Joe goes in search of Nick. When he finally finds him, he comes too late: Garsell has taken the money from him and strangled him. Since the police suspect Joe as a murderer, he goes into hiding. In order to prove his innocence, he wants to expose the real murderer and goes in search of Garsell. When he locates his ex-girlfriend, the nightclub singer Harriette Sinton, she pretends to want to help, but betrays him to Garsell and Larry. Garsell plans to murder Joe and knocks him out. He then strangles Harriett to eliminate a potential witness and puts both of them in the taxi to throw them into the river.

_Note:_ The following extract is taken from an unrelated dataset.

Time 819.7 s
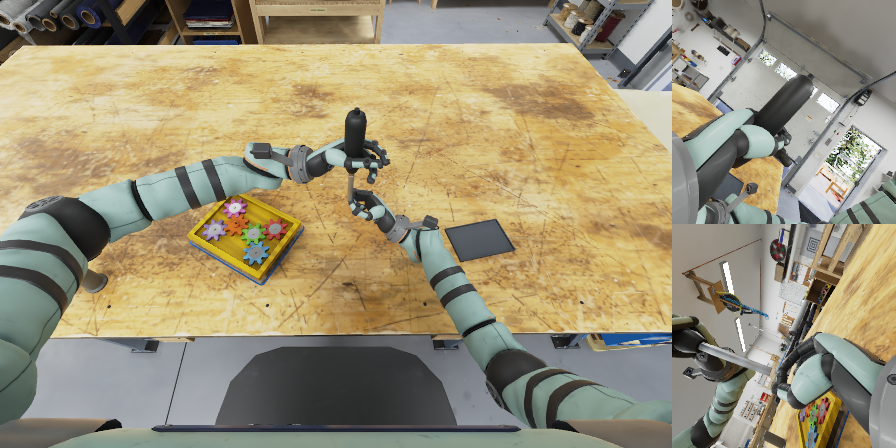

Shortly after the taxi leaves, the police, whom Garsell has meanwhile identified as the murderer of Lucille Colner, arrive and a chase develops through the streets of Manhattan. When Giff wants to give up, Garsell shoots him and forces Joe, who has regained consciousness, to take the wheel. To end the nightmare, Joe intentionally causes an accident in which the car overturns. When Garsell climbs out of the car and tries to run away, he is shot by the police. Joe is rescued from the car injured. Shortly before being transported to the hospital, Ellen appears at the scene of the accident and they hug.

background

Side Street opened in U.S. theaters on March 23, 1950. It did not come to cinemas in Germany.

Web links

Individual evidence

  1. Alain Silver, Elizabeth Ward (Ed.): Film Noir. An Encyclopedic Reference to the American Style, Third Edition. Overlook / Duckworth, New York / Woodstock / London 1992, ISBN 978-0-87951-479-2 , pp. 256-257.